MAT561: Physics for Mathematicians II (Spring 2008)
Instructor
William D. Linch, III
Coordinates:
MAT561 meets Mondays and Wednesdays at 15:50-17:10 in the Light Engineering Lab 154.
Outline
This is the second part of an ambitious two-part course in theoretical physics aimed at the graduate mathematics student. It is a fundamental part of the RTG Program in Geometry and Physics with the purpose of introducing many of the basic concepts, theories, and principles which form the basis of our current understanding of the Universe. The topics covered in the MAT 560 included the classical (non-)relativistic dynamics of particles and fields.
Prerequisite
The prerequisite for MAT 561 is MAT 560 or permission from the instructor.

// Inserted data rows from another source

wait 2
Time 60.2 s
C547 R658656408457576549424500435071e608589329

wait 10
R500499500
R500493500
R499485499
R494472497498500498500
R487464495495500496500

In the second semester we will attempt to cover as much as possible from the following outline of topics:
-
Classical field theory (continued):
- Classical spinor fields
- Sigma models
- Supersymmetry
-
Classical Mechanics:
-
Quantum Mechanics:
- Heisenberg mechanics
- Schrödinger mechanics
- Dirac notation
- Spinors
- Feynmann Path Integral
-
Quantum Fields I:
- Canonical quantization
- Path integral quantization
-
Quantum Fields II:
- Review of gauge systems
- Gauge fixing and ghosts: Fadeev-Popov method
- BRST method
- BV method
-
String theory I:
- Bosonic string
- Fermionic strings
- Green-Schwarz string
-
String theory II:
- Covariant quantization
- Backgrounds
As was the case in the first semester, the course will be taught from a physical perspective (mathematical rigor is not emphasized). The aim is to gain familiarity with and intuition for many of the concepts usually taught to a student of theoretical physics over the course of his/her undergraduate and graduate training.
Textbooks
The unorthodox nature of this program makes it impossible to follow a textbook. Nevertheless,
I have assigned Theodore Frankel's "The Geometry of Physics: An Introduction" as a text. This book, as many others, is written to teach physicists mathematics and not the other way around. We will try to reverse-engineer and follow various sections of this book throughout the semester.
Due to the vast amount of material and the lack of centralized supporting literature, a lot of work will be required on the students' part to keep up. Besides the completion of regularly assigned homework sets, the student should read up on the topics being presented in the class.
Announcements
- The MAT 560 page has been updated to include all the old homework assignments.
Assignments
- If you did not take MAT 560 you might want to look over the homework assignments from last semester.
- Homework 1 due Wednesday March 5 in class: Do all the problems in this (PDF) set.
- Homework 2 due Wednesday March 26 in class: Do all the problems in this (PDF) set.
Resources
This is a list of resources/references from MAT 560 to which we will add this semester:
- In class I recommended taking a look at V.I. Arnold's "Mathematical Methods of Classical Mechanics. I will try to remember to put it on reserve in the library.
- Matt Young reminded me of the notes on Classical Field Theory and Supersymmetry by Daniel S. Freed in the 1996-1997 IAS program in Quantum Field Theory. As Matt points out, there is quite a bit of overlap with what we are/will be doing in class from a pure math perspective.
- Thanks go out again to Matt Young for pointing out this article on how to derive the Euler-Lagrange equation in a coordinate invariant manner.
- Some of the material on special relativity I am presenting in class is based on Bernard Schutz' book "A first course in general relativity" [Spires]
- Matt Young has sent me a copy of the "Toronto Lectures on Physics" by Shlomo Sternberg on various topics covered in MAT 560. He recommends the first 5 chapters. The rest of the lectures also have some nice stuff which we will see in the coming weeks.